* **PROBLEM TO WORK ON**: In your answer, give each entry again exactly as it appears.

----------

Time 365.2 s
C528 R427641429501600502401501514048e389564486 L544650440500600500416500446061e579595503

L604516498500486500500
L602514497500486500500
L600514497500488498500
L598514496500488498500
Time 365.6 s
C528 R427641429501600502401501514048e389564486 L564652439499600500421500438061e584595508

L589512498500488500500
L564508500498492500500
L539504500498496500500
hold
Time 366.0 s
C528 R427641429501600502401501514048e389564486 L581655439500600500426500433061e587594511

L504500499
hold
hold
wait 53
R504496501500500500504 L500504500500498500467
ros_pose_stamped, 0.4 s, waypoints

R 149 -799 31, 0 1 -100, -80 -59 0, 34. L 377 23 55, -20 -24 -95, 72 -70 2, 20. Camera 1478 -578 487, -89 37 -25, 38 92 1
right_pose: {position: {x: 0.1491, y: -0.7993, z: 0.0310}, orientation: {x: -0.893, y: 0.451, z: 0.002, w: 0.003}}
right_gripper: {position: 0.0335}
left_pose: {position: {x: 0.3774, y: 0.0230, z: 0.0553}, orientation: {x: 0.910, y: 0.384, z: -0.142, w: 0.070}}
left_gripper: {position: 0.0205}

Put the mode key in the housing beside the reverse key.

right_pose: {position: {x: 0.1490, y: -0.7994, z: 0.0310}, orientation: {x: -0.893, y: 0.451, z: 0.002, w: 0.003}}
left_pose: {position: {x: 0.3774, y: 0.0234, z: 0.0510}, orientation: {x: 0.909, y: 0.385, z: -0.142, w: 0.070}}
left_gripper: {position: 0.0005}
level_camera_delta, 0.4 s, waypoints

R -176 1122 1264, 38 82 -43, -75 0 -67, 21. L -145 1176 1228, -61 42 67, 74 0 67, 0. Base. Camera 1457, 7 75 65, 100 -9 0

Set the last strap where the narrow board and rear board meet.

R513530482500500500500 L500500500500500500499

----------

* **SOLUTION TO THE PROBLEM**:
Time 365.2 s
C528 R427641429501600502401501514048e389564486 L544650440500600500416500446061e579595503

L604516498500486500500
L602514497500486500500
L600514497500488498500
L598514496500488498500
Time 365.6 s
C528 R427641429501600502401501514048e389564486 L564652439499600500421500438061e584595508

L589512498500488500500
L564508500498492500500
L539504500498496500500
hold
Time 366.0 s
C528 R427641429501600502401501514048e389564486 L581655439500600500426500433061e587594511

L504500499
hold
hold
wait 53
R504496501500500500504 L500504500500498500467
ros_pose_stamped, 0.4 s, waypoints

R 149 -799 31, 0 1 -100, -80 -59 0, 34. L 377 23 55, -20 -24 -95, 72 -70 2, 20. Camera 1478 -578 487, -89 37 -25, 38 92 1
right_pose: {position: {x: 0.1491, y: -0.7993, z: 0.0310}, orientation: {x: -0.893, y: 0.451, z: 0.002, w: 0.003}}
right_gripper: {position: 0.0335}
left_pose: {position: {x: 0.3774, y: 0.0230, z: 0.0553}, orientation: {x: 0.910, y: 0.384, z: -0.142, w: 0.070}}
left_gripper: {position: 0.0205}

Put the mode key in the housing beside the reverse key.

right_pose: {position: {x: 0.1490, y: -0.7994, z: 0.0310}, orientation: {x: -0.893, y: 0.451, z: 0.002, w: 0.003}}
left_pose: {position: {x: 0.3774, y: 0.0234, z: 0.0510}, orientation: {x: 0.909, y: 0.385, z: -0.142, w: 0.070}}
left_gripper: {position: 0.0005}
level_camera_delta, 0.4 s, waypoints

R -176 1122 1264, 38 82 -43, -75 0 -67, 21. L -145 1176 1228, -61 42 67, 74 0 67, 0. Base. Camera 1457, 7 75 65, 100 -9 0

Set the last strap where the narrow board and rear board meet.

R513530482500500500500 L500500500500500500499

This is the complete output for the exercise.